As more code gets written by AI agents, the review bottleneck shifts. Human reviewers can't keep up with agent-generated PRs that touch 50 files across 3 services. But an AI reviewer running in CI can review every PR in seconds, flagging only the high-confidence issues that need human attention.

The pattern I see emerging:

  1. Agent writes code (Claude Code, Copilot, Cursor)
  2. AI reviews code (catches bugs, security issues, logic errors)
  3. Human reviews the review (validates findings, approves architecture)

Layer 2 is where this extension lives. It's the automated gate that ensures agent-generated code meets a baseline quality bar before a human ever looks at it.

Try It

Install from the Azure DevOps Marketplace. MIT licensed, open source, no strings.

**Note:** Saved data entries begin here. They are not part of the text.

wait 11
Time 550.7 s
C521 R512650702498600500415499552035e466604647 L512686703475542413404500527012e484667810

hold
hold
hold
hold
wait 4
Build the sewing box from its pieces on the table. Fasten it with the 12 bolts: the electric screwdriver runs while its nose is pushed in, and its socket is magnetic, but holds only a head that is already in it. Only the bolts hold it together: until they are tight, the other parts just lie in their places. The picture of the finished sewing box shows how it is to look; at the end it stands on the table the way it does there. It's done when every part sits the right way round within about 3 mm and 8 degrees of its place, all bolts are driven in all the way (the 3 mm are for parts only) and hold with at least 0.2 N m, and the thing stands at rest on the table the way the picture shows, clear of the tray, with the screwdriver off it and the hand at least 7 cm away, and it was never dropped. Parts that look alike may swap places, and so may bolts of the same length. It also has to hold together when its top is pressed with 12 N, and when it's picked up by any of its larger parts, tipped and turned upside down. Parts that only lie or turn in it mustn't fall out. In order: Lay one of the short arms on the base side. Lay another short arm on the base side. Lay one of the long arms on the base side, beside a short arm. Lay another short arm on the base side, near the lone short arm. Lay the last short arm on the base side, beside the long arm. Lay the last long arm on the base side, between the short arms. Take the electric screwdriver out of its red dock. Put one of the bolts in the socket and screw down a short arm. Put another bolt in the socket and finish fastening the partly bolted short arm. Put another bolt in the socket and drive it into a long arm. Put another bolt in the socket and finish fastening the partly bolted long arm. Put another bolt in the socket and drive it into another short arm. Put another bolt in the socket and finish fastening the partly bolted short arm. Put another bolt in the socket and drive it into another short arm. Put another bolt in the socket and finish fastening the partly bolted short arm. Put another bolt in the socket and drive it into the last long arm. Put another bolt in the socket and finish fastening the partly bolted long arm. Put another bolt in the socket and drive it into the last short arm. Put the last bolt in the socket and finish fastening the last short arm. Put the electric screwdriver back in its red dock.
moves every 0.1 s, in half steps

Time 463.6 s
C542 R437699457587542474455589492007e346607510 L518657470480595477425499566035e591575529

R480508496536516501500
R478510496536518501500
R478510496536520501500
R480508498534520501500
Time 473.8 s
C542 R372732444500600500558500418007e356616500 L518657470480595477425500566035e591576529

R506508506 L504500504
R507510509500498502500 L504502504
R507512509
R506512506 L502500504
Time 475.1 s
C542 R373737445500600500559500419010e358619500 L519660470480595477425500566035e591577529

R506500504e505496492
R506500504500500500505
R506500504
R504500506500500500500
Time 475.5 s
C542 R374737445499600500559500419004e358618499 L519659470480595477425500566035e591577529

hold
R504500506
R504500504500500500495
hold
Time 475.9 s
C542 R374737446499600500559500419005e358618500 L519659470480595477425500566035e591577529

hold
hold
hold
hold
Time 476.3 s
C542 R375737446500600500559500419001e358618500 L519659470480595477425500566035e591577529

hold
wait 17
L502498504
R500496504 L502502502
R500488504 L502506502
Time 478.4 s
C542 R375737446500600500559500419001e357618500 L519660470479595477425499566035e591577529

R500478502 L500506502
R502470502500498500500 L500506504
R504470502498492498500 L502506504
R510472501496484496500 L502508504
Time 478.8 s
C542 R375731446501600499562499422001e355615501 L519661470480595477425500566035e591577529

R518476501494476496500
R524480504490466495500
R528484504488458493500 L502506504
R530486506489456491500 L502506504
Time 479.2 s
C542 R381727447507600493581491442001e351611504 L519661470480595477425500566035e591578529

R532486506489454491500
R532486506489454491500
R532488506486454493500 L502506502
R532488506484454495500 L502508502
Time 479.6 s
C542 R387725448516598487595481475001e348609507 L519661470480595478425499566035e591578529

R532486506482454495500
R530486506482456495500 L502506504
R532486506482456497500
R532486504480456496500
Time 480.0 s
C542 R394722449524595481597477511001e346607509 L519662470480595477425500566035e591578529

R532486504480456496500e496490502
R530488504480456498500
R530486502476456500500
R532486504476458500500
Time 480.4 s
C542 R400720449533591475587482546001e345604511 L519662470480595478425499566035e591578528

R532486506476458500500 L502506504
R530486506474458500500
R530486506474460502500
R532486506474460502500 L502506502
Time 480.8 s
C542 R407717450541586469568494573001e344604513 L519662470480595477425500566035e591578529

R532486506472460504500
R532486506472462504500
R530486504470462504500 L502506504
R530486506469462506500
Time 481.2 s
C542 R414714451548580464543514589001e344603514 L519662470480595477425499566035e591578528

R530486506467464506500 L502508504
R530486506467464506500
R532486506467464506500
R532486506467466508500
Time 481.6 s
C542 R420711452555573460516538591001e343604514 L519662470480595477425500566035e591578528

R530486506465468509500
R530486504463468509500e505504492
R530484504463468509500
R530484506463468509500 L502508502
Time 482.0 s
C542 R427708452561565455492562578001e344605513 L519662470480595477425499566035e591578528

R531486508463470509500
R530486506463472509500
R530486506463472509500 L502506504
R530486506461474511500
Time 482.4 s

If you're on an enterprise ADO instance and want AI code review without the procurement headache, this is the fastest path I've found.


Built this extension with Claude Code and published it via the Azure DevOps CLI. The whole thing -- task logic, packaging, testing, publishing -- took about 30 minutes with an AI agent doing the heavy lifting. Which is kind of the point.